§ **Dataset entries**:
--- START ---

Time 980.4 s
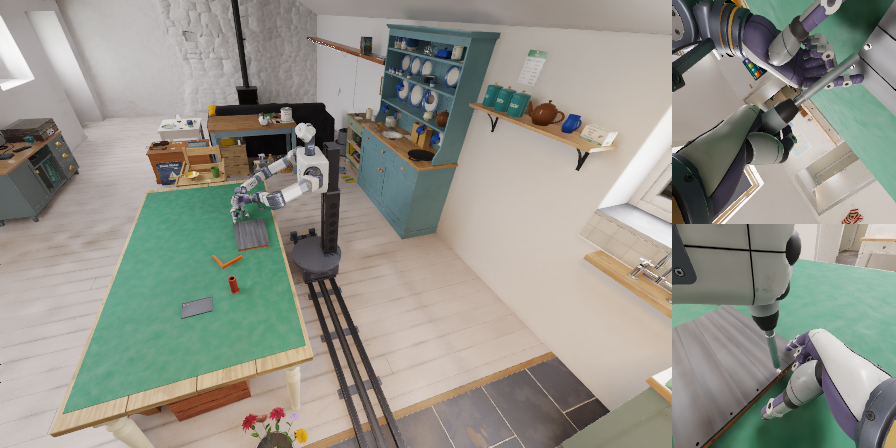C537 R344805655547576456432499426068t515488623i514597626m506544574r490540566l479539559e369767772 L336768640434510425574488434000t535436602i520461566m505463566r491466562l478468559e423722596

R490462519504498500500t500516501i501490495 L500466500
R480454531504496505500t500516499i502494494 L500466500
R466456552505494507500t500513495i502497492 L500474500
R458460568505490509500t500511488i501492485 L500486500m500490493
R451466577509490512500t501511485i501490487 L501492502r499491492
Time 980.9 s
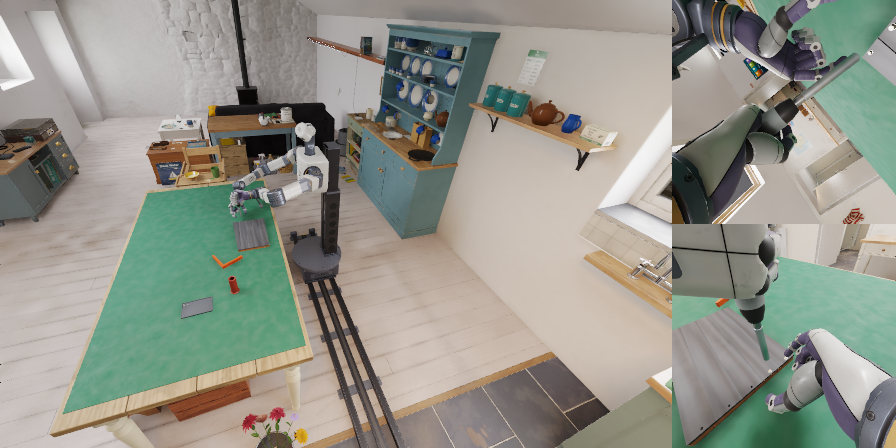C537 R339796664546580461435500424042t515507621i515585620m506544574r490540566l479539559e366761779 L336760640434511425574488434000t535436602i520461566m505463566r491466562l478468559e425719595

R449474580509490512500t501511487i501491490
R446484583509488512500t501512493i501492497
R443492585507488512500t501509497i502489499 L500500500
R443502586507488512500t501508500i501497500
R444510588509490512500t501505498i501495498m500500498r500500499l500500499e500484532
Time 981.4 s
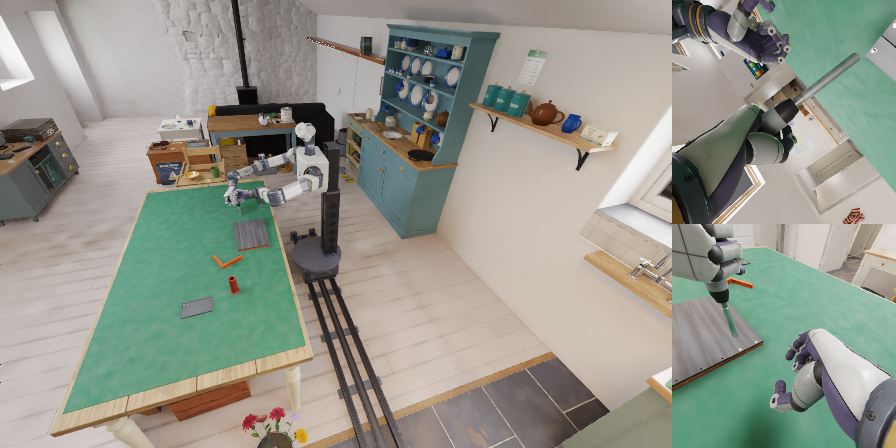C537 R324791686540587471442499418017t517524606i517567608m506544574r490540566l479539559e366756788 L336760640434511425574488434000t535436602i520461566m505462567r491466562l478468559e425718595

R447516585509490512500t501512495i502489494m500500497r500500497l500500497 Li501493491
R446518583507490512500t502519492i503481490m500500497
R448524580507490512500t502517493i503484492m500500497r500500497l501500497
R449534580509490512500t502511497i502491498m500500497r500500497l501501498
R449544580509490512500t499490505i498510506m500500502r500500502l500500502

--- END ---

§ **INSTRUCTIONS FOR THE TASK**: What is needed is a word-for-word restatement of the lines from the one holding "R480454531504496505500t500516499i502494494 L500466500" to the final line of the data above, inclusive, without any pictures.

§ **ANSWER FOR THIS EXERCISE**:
R480454531504496505500t500516499i502494494 L500466500
R466456552505494507500t500513495i502497492 L500474500
R458460568505490509500t500511488i501492485 L500486500m500490493
R451466577509490512500t501511485i501490487 L501492502r499491492
Time 980.9 s
C537 R339796664546580461435500424042t515507621i515585620m506544574r490540566l479539559e366761779 L336760640434511425574488434000t535436602i520461566m505463566r491466562l478468559e425719595

R449474580509490512500t501511487i501491490
R446484583509488512500t501512493i501492497
R443492585507488512500t501509497i502489499 L500500500
R443502586507488512500t501508500i501497500
R444510588509490512500t501505498i501495498m500500498r500500499l500500499e500484532
Time 981.4 s
C537 R324791686540587471442499418017t517524606i517567608m506544574r490540566l479539559e366756788 L336760640434511425574488434000t535436602i520461566m505462567r491466562l478468559e425718595

R447516585509490512500t501512495i502489494m500500497r500500497l500500497 Li501493491
R446518583507490512500t502519492i503481490m500500497
R448524580507490512500t502517493i503484492m500500497r500500497l501500497
R449534580509490512500t502511497i502491498m500500497r500500497l501501498
R449544580509490512500t499490505i498510506m500500502r500500502l500500502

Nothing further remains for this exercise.